Even though the Pentagon’s emerging war plan to invade Iraq and depose Saddam Hussein will apparently require far fewer forces than evicting Iraqi troops from Kuwait in 1991, the Pentagon plans to mobilize an equal number of National Guard and Reserve personnel (250,000). Why? To protect civilian targets in the United States and military bases abroad.

That seemingly prudent precaution raises a larger question: Has Bush’s national security policy turned “national security” on its head?

People from all political persuasions could probably agree that the first responsibility of the national security policy of any government is to ensure the security of its citizens and territory. Logically, policies should not be undertaken that would undermine this core objective, especially when they might serve only peripheral interests or address only vague threats in the future. Yet Bush’s policy of launching an unprovoked invasion against a small, relatively poor nation that has never attacked the United States and shows no sign of doing so soon--and would have no incentive to do so in the future unless provoked (according to the CIA)--could actually endanger the citizens and territory that it purports to protect.

Most of official Washington is afraid to tell the emperor he has no clothes, but the robust deployment of Guard and Reserve forces to guard the home front indicates that the bureaucracies have a cloak ready.

When backed into a corner and threatened with extinction, Hussein would have every incentive to commission attacks in the United States using Iraqi intelligence agents or radical terrorist groups. More frightening, Hussein has chemical and biological weapons, which heretofore he has been deterred from using against a superpower that can retaliate with thousands of nuclear warheads. Yet Hussein has no real incentive not to use chemical or biological weapons, or provide them to terrorists, should all-out war ensue. Understandably, the U.S. government likes to keep this horrifying possibility quiet, but the massive planned deployment of Guard and Reserve forces reveals the government’s fears.

And fear we should. U.S. military intervention results in retaliatory terrorism. According to the U.S. State Department, 1991, the year of the Gulf War, saw the most international terrorist attacks since the end of the Cold War. A disproportionate share of those incidents occurred during the war itself--January and February of that year. Many of the incidents in 1991 were acts committed in perceived solidarity with the Iraqi cause. In 2002 or 2003, in the wake of an unprovoked attack on a Moslem country, an inflamed radical Islamic world could perpetrate a repeat performance of 1991. And, of course, Hussein--who was not faced with extinction in 1991 and who has heretofore supported terrorist groups that do not focus their attacks on the United States and never given them weapons of mass destruction--could become much more active in striking the United States either directly or indirectly through surrogates.

Why is Bush endangering the U.S. homeland to go after a petty third world thug in a faraway land that has been effectively contained for more than a decade Because during the Cold War the United States intervened often in the Third World and pushed its defense perimeter ever forward to check Soviet expansionism. After the end of the Cold War, U.S. foreign policy remained on autopilot. Official Washington became comfortable with the outdated interventionism of the past.

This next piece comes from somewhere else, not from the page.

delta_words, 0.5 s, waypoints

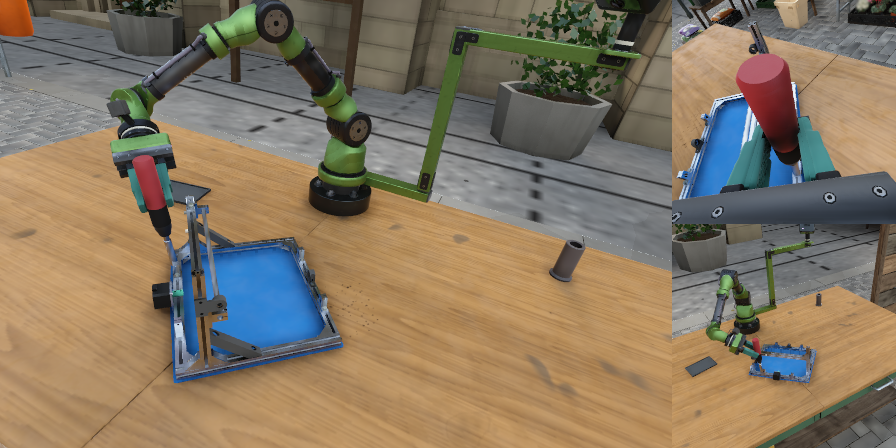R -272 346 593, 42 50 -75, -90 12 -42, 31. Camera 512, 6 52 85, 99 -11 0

The events of 9/11 should have jarred the nation into a debate about the advantages and disadvantages of such an activist policy. With the demise of the Soviet superpower rival, the advantages of getting mired in disputes in faraway lands diminished greatly. The retaliatory attacks on the Pentagon and the World Trade Center in protest of the “infidel” U.S. military presence in Saudi Arabia, the land of Islam’s most holy sites, should have been a wake-up call to the U.S. government that worrying about the security of other nations could endanger the citizens and territory of the United States.

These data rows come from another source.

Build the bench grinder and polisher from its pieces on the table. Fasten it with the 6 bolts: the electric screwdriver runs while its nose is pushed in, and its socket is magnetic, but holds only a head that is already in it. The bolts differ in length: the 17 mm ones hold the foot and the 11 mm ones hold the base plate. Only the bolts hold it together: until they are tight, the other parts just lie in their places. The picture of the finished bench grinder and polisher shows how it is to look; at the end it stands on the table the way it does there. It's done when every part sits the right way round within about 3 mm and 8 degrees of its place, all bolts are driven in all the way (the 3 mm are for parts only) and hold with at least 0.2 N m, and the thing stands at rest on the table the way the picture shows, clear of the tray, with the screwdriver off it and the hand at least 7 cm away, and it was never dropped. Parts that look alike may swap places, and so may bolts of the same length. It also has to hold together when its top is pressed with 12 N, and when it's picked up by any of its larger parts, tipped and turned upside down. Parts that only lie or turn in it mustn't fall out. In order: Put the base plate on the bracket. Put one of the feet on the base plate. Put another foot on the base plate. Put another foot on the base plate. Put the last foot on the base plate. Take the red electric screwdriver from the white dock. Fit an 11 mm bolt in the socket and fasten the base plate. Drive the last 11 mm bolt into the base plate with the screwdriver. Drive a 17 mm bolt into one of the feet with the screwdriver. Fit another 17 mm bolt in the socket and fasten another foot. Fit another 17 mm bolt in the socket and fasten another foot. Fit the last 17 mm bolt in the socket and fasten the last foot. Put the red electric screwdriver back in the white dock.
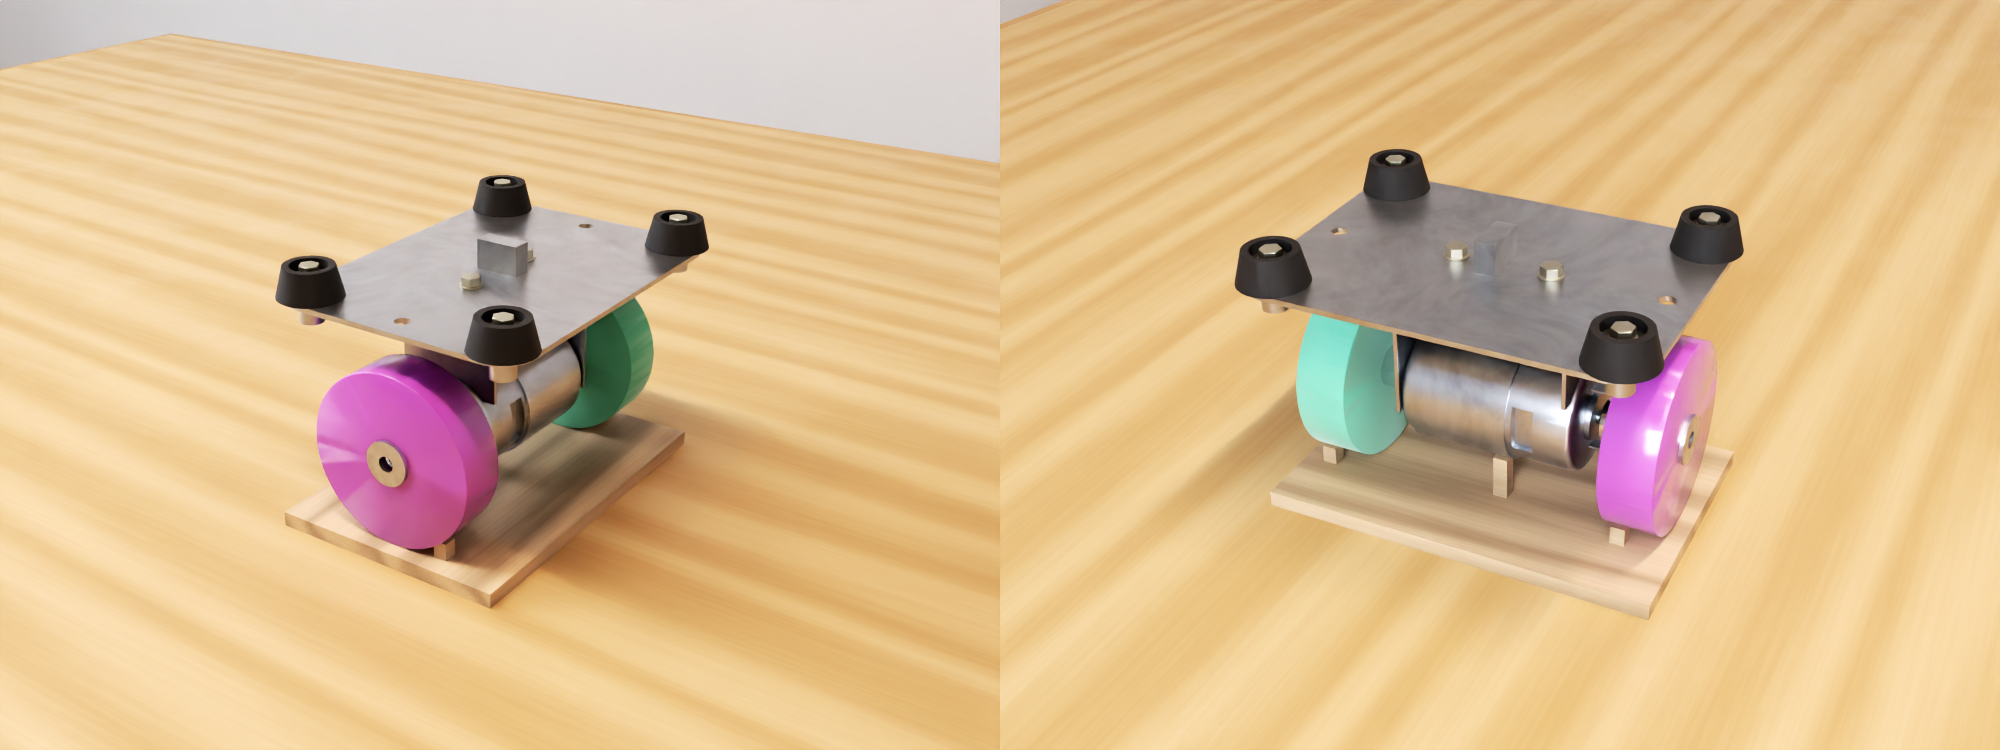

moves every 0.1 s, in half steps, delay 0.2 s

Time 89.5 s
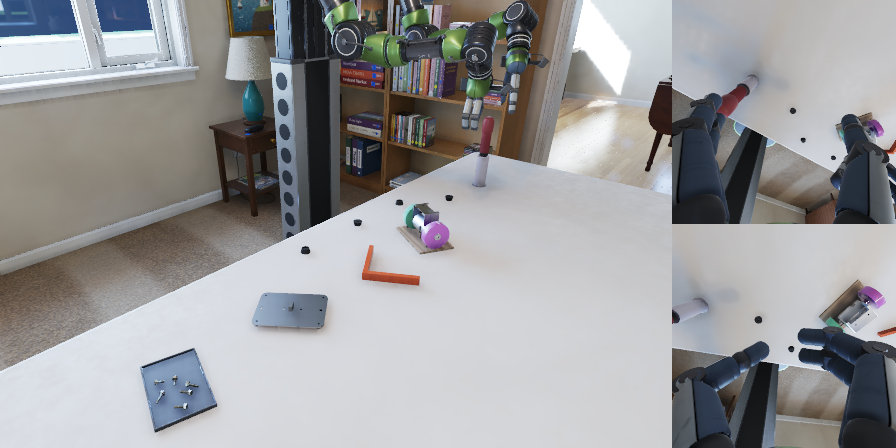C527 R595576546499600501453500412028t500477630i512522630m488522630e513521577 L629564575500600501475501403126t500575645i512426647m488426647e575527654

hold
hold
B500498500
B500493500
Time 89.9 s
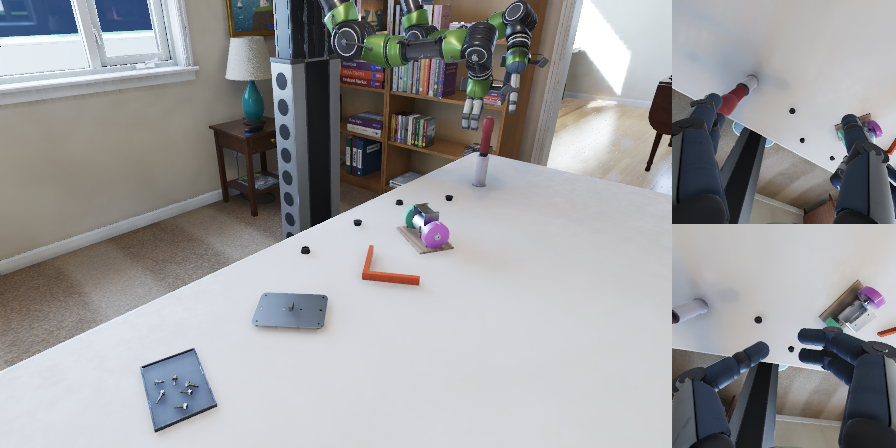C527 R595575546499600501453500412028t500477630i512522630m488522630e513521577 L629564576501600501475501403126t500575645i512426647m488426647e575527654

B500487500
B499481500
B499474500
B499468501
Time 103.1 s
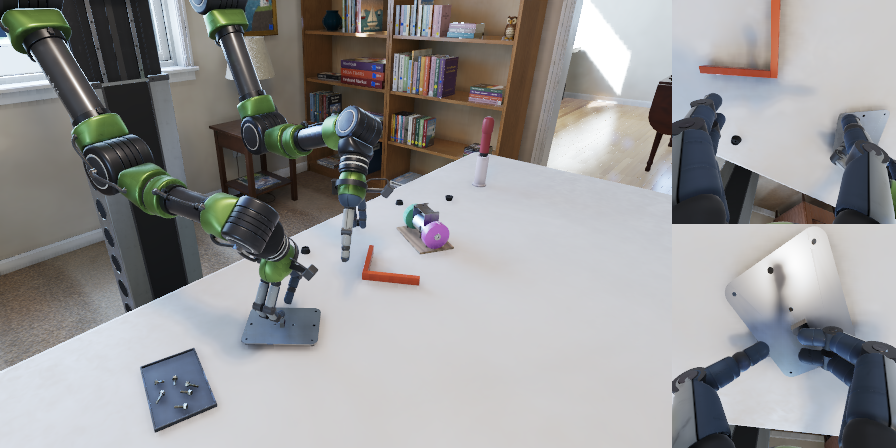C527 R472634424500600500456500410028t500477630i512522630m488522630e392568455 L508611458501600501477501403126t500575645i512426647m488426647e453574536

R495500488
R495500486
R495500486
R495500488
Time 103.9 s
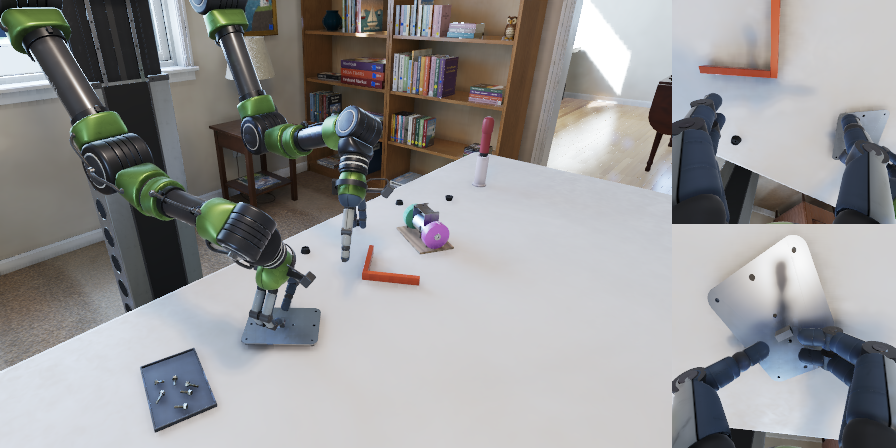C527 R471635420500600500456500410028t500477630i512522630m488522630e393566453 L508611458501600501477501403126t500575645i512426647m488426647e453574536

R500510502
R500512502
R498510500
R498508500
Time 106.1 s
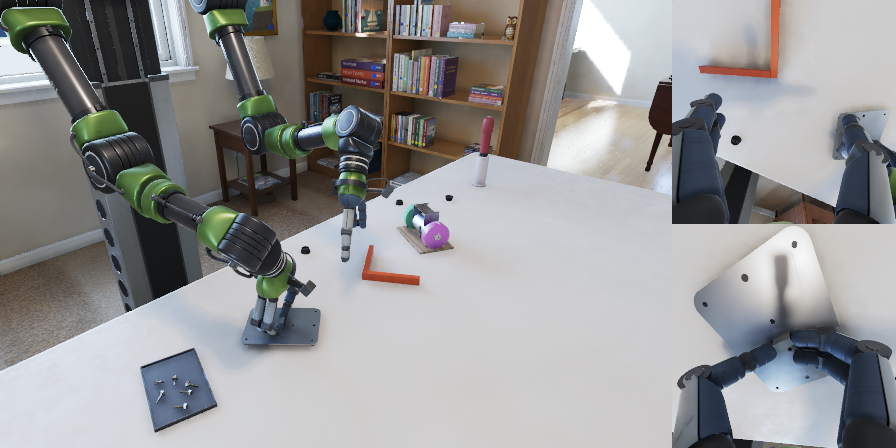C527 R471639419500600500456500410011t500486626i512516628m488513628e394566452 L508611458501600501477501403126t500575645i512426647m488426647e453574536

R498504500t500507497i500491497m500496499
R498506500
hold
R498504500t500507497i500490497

But the 9/11 attacks seem to have had the opposite effect on the Bush administration. For instance, it issued a national security statement that said “the best defense is a good offense“ and has proceeded to enlarge the already overextended U.S. defense perimeter. The administration sent troops to Yemen, Georgia, and the Philippines, established military bases in several countries in central Asia and will expand NATO and probably attack Iraq.

Yet on Sept. 11 nimble terrorists penetrated all the layers of the forward defenses and attacked the core. The Bush administration should realize that enmeshing ourselves further overseas by unnecessarily attacking and occupying Iraq could paint a bull’s eye on the American people.